Thursday, December 30, 2010

One More, This Time Smile

jim carrey once described his role in ace ventura: when nature calls as "imitating myself" and "looking backward" before promising to never act in another sequel. and while what some would call "toilet-humor" is also what those same some would probably not call "sound advice" i've played most of my employed life by those rules.

i did return to the independent pet shop once-- and jim carrey is debating about returning to a series of unfortunate events-- but for the most part, i don't see much use in repeating something you've done before unless it's leading you somewhere you've never been.

but about a week ago, travis [the original, not the current] and i went on a long-awaited photowalk and discussed random things including a 45 year-old man who felt young again by blasting songs about turning back time in his convertible porsche.

somewhere on that walk, we came across a limousine and i asked the driver to let me throw travis in the trunk for hostage pictures in hopes to get a few thousand dollars from his parents.

this would not have been the first time i took "hostage photos" of a friend.

gaby from 2002

in fact, if you've ever been with me in public longer than thirty minutes, you've likely heard me say, "hang on a second" in the middle of a long conversation only to run off to bother a stranger and see if i might be able to question their comfort zone. i think that's what i was doing.

but the driver was laid-back and easy to accept the idea of photographing travis in his trunk so long as his clients didn't notice. and so in went travis.
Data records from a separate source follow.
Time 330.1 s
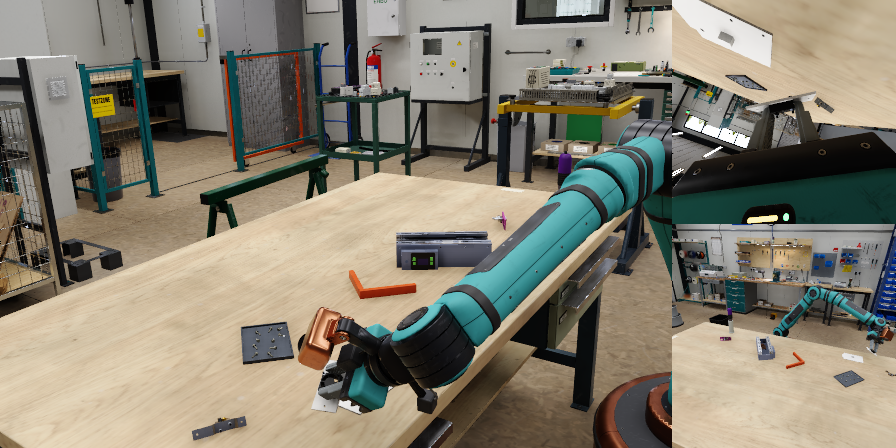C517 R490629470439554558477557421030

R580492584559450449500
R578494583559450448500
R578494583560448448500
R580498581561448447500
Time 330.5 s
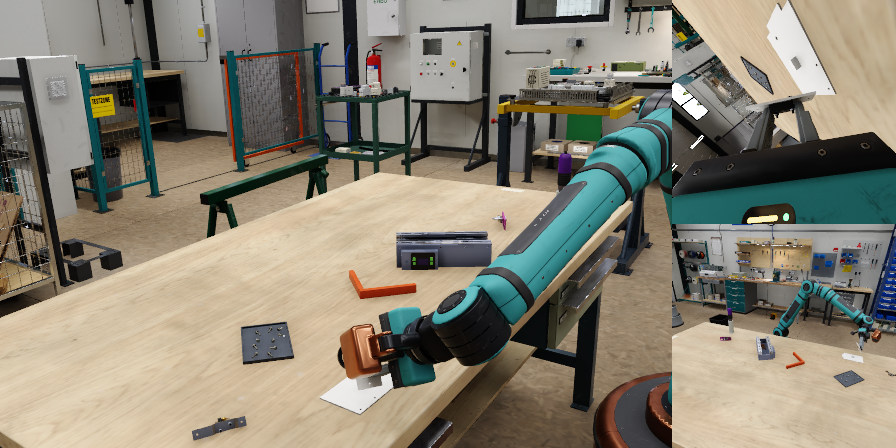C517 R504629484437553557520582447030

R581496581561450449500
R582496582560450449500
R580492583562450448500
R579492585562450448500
on our way off to wherever we might have been headed, the limo driver stopped us.

"hey, question," he shouted.

"what's up?" i turned back.

"i want to get a nice camera," he continued, "but i don't know how to use all these things. what should i get?"

i wanted to tell the man he was asking the advice of a former camera salesman and that he was in good hands, but i opted not to mention the detail because my advice might prove it anyhow. and if not, well shit, i should probably leave that fact aside.

i told him all about entry level dslrs and their prices and packages before showing him a few things on my own camera. i don't actually know if any of it made sense to him or if he'll remember me as much beyond the crazy-haired guy who locked a friend in the trunk of a limousine, but it was poetic in a way. it was one professional helping another.

the following day, i received a phone call from an unknown number and opted to ignore it as i was somewhere inside a pacific heights mansion after a hard night of drinking and nearly being arrested for urinating in the garden of said mansion. but the message that was left informed me that a photography shop was anxious to interview me.

it is truly a magical world, at times. it's not every day you avoid being sent to jail, sleep in a mansion, and get offered a new job.

accepting the job would go against one of the few rules i have in the working world and that's jim carrey's rule: don't do sequels. i've been a camera salesman before. but i've also mentioned before i take jobs i'm unqualified for in hopes to learn something new and the shoe store is, quite frankly, not cutting it. even with the time i worked at a liquor store and the time i was a zombie at a haunted house included, this has got to be one of the least mentally stimulating jobs i've ever had. so it is time for a change even if that change means something i've already done.

i suppose we'll see where the interview goes, but i would very much not mind being a camera salesman again. that was quite possibly my second favorite job ever. the zombie one is actually the first-- but come on.

what can i say: i miss when busy days meant lots of conversation and lots of cash, and the slow days meant making light-graffiti penises and giggling with co-workers.


besides, let's be honest: you were getting bored of my work as a shoe-lover anyway. let's shake it up like the cars said.